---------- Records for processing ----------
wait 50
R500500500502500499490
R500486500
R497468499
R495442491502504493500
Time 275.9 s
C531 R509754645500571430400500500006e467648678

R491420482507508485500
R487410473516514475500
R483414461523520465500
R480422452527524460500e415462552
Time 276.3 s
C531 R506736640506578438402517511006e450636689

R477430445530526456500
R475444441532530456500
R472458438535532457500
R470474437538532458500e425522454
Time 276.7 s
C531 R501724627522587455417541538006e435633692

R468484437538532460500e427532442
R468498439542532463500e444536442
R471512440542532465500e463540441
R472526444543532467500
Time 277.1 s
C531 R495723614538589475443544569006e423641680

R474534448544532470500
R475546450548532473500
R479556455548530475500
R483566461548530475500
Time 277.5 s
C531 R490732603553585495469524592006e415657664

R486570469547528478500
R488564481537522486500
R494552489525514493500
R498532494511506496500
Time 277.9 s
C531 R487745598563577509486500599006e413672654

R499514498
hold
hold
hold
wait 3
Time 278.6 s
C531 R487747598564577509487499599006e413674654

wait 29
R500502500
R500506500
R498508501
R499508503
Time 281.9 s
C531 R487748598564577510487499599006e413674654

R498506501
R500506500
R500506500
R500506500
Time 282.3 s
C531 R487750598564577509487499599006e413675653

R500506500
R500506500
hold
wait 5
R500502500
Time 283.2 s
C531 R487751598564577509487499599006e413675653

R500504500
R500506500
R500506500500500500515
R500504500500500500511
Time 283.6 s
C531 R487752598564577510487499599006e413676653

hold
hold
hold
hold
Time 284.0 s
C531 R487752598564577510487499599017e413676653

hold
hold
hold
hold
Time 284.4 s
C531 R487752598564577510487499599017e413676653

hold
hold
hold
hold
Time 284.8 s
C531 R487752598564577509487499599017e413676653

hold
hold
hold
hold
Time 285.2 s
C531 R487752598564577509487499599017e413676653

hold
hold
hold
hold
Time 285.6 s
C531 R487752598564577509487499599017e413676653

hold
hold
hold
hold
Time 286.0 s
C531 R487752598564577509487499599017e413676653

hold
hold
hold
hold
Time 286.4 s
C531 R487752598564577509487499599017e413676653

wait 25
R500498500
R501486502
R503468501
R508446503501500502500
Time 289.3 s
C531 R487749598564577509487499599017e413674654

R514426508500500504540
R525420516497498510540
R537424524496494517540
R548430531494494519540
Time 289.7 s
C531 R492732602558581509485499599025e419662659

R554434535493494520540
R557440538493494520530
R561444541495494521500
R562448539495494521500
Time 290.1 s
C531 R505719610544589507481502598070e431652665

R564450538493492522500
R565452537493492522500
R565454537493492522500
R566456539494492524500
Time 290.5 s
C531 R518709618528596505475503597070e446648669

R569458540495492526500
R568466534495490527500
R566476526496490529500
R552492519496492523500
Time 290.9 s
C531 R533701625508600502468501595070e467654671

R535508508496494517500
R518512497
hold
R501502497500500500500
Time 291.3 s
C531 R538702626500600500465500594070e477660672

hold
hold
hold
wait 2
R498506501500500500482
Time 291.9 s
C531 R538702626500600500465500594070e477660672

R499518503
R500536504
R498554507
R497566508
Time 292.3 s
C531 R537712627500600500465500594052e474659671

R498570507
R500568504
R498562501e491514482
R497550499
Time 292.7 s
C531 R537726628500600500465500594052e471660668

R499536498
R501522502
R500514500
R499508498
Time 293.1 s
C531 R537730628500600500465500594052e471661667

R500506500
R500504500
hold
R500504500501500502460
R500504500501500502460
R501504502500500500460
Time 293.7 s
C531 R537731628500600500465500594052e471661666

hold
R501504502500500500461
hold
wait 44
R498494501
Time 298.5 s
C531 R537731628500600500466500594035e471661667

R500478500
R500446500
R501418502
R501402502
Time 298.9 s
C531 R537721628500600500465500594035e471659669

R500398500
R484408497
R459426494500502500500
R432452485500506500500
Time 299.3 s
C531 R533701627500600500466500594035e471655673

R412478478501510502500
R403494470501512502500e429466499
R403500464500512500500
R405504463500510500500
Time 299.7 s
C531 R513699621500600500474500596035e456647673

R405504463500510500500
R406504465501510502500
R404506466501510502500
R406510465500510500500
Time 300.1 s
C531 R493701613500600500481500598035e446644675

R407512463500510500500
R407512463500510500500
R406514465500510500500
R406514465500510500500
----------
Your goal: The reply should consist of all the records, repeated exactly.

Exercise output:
wait 50
R500500500502500499490
R500486500
R497468499
R495442491502504493500
Time 275.9 s
C531 R509754645500571430400500500006e467648678

R491420482507508485500
R487410473516514475500
R483414461523520465500
R480422452527524460500e415462552
Time 276.3 s
C531 R506736640506578438402517511006e450636689

R477430445530526456500
R475444441532530456500
R472458438535532457500
R470474437538532458500e425522454
Time 276.7 s
C531 R501724627522587455417541538006e435633692

R468484437538532460500e427532442
R468498439542532463500e444536442
R471512440542532465500e463540441
R472526444543532467500
Time 277.1 s
C531 R495723614538589475443544569006e423641680

R474534448544532470500
R475546450548532473500
R479556455548530475500
R483566461548530475500
Time 277.5 s
C531 R490732603553585495469524592006e415657664

R486570469547528478500
R488564481537522486500
R494552489525514493500
R498532494511506496500
Time 277.9 s
C531 R487745598563577509486500599006e413672654

R499514498
hold
hold
hold
wait 3
Time 278.6 s
C531 R487747598564577509487499599006e413674654

wait 29
R500502500
R500506500
R498508501
R499508503
Time 281.9 s
C531 R487748598564577510487499599006e413674654

R498506501
R500506500
R500506500
R500506500
Time 282.3 s
C531 R487750598564577509487499599006e413675653

R500506500
R500506500
hold
wait 5
R500502500
Time 283.2 s
C531 R487751598564577509487499599006e413675653

R500504500
R500506500
R500506500500500500515
R500504500500500500511
Time 283.6 s
C531 R487752598564577510487499599006e413676653

hold
hold
hold
hold
Time 284.0 s
C531 R487752598564577510487499599017e413676653

hold
hold
hold
hold
Time 284.4 s
C531 R487752598564577510487499599017e413676653

hold
hold
hold
hold
Time 284.8 s
C531 R487752598564577509487499599017e413676653

hold
hold
hold
hold
Time 285.2 s
C531 R487752598564577509487499599017e413676653

hold
hold
hold
hold
Time 285.6 s
C531 R487752598564577509487499599017e413676653

hold
hold
hold
hold
Time 286.0 s
C531 R487752598564577509487499599017e413676653

hold
hold
hold
hold
Time 286.4 s
C531 R487752598564577509487499599017e413676653

wait 25
R500498500
R501486502
R503468501
R508446503501500502500
Time 289.3 s
C531 R487749598564577509487499599017e413674654

R514426508500500504540
R525420516497498510540
R537424524496494517540
R548430531494494519540
Time 289.7 s
C531 R492732602558581509485499599025e419662659

R554434535493494520540
R557440538493494520530
R561444541495494521500
R562448539495494521500
Time 290.1 s
C531 R505719610544589507481502598070e431652665

R564450538493492522500
R565452537493492522500
R565454537493492522500
R566456539494492524500
Time 290.5 s
C531 R518709618528596505475503597070e446648669

R569458540495492526500
R568466534495490527500
R566476526496490529500
R552492519496492523500
Time 290.9 s
C531 R533701625508600502468501595070e467654671

R535508508496494517500
R518512497
hold
R501502497500500500500
Time 291.3 s
C531 R538702626500600500465500594070e477660672

hold
hold
hold
wait 2
R498506501500500500482
Time 291.9 s
C531 R538702626500600500465500594070e477660672

R499518503
R500536504
R498554507
R497566508
Time 292.3 s
C531 R537712627500600500465500594052e474659671

R498570507
R500568504
R498562501e491514482
R497550499
Time 292.7 s
C531 R537726628500600500465500594052e471660668

R499536498
R501522502
R500514500
R499508498
Time 293.1 s
C531 R537730628500600500465500594052e471661667

R500506500
R500504500
hold
R500504500501500502460
R500504500501500502460
R501504502500500500460
Time 293.7 s
C531 R537731628500600500465500594052e471661666

hold
R501504502500500500461
hold
wait 44
R498494501
Time 298.5 s
C531 R537731628500600500466500594035e471661667

R500478500
R500446500
R501418502
R501402502
Time 298.9 s
C531 R537721628500600500465500594035e471659669

R500398500
R484408497
R459426494500502500500
R432452485500506500500
Time 299.3 s
C531 R533701627500600500466500594035e471655673

R412478478501510502500
R403494470501512502500e429466499
R403500464500512500500
R405504463500510500500
Time 299.7 s
C531 R513699621500600500474500596035e456647673

R405504463500510500500
R406504465501510502500
R404506466501510502500
R406510465500510500500
Time 300.1 s
C531 R493701613500600500481500598035e446644675

R407512463500510500500
R407512463500510500500
R406514465500510500500
R406514465500510500500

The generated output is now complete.